Prostitución heredada
“Mi abuela y mi mamá, ya fallecidas, fueron madres y padres al unísono. Tuvieron que criar a mis seis hermanos en un país que cuando no faltaba el pan faltaba la guayaba. La gente se queja que ahora estamos mal, pero es que nunca estuvimos bien. Mi madre tuvo que salir a jinetear para mantenernos. No sé si tuvo otras opciones. No la juzgo. Cuando crecí le seguí sus pasos. Y ahora mi hija de 23 años también jinetea. Es un karma que persigue a varias mujeres de mi familia. Algunas han podido largarse de esta locura. Otras, como mi hija, sueña con ligar un yuma y emigrar”, comenta y asegura:

«Que la prostitución en Cuba ha tenido tiempos buenos, regulares y malos. Depende del turismo o que los tipos con un ‘baro largo’ [mucho dinero] quieran gastarlo en vacilar con mujeres. La pandemia fue horrible. Todo el dinero que teníamos guardado se gastó en comida. Los más jóvenes inventaron el sexo virtual por internet. No me gusta esa fantasía, pero algo de dinero se gana. Con la inflación, los hombres no quieren gastar dinero en juergas ni en queridas. La crisis es tan grande que faltan hasta los condones”. Para llegar a fin de mes, vende muestras de perfumes, arregla uñas y hace desriz en el pelo. “Así y todo, el dinero no alcanza”, afirma Dinorah.

Cae la noche en la zona colonial de La Habana. En los bares de la calle Obispo las prostitutas esperan a que alguien les pague un trago.

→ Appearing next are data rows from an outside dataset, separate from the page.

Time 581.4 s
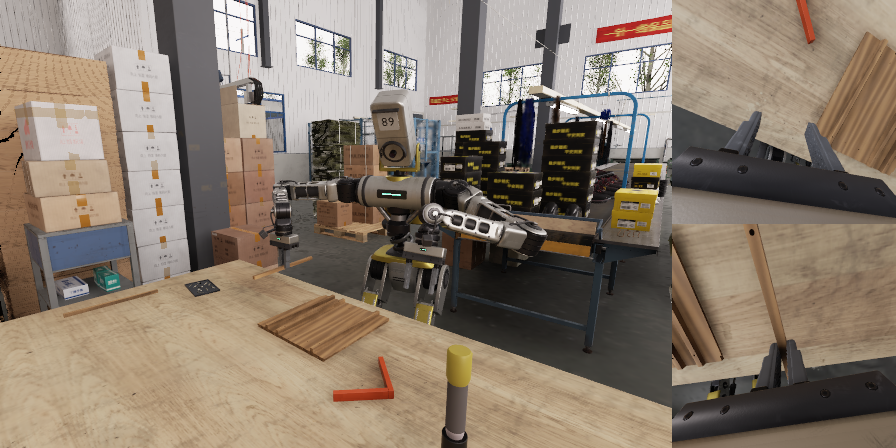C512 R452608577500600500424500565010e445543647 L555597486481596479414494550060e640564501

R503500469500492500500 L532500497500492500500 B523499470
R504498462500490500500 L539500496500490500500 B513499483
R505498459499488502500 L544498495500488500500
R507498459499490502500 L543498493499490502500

Una pareja de travestis, ataviados con zapatos de tacones, merodea por las inmediaciones del Paseo del Prado a la caza de clientes. Al costado del hotel Sevilla, tres tipos beben alcohol casero de cuarta categoría. Se pasan en silencio la caneca plástica entre ellos. No tienen nada que hablar.

Camilo apura el paso mientras se come una pizza que compró antes de hacer la guardia nocturna en un bodegón privado. Opina que los héroes nacionales no son ni José Martí ni Antonio Maceo. “Los timbalúos de verdad somos los cubanos que llevamos 65 años aguantando esta dictadura. Nos debieran hacer un monumento”.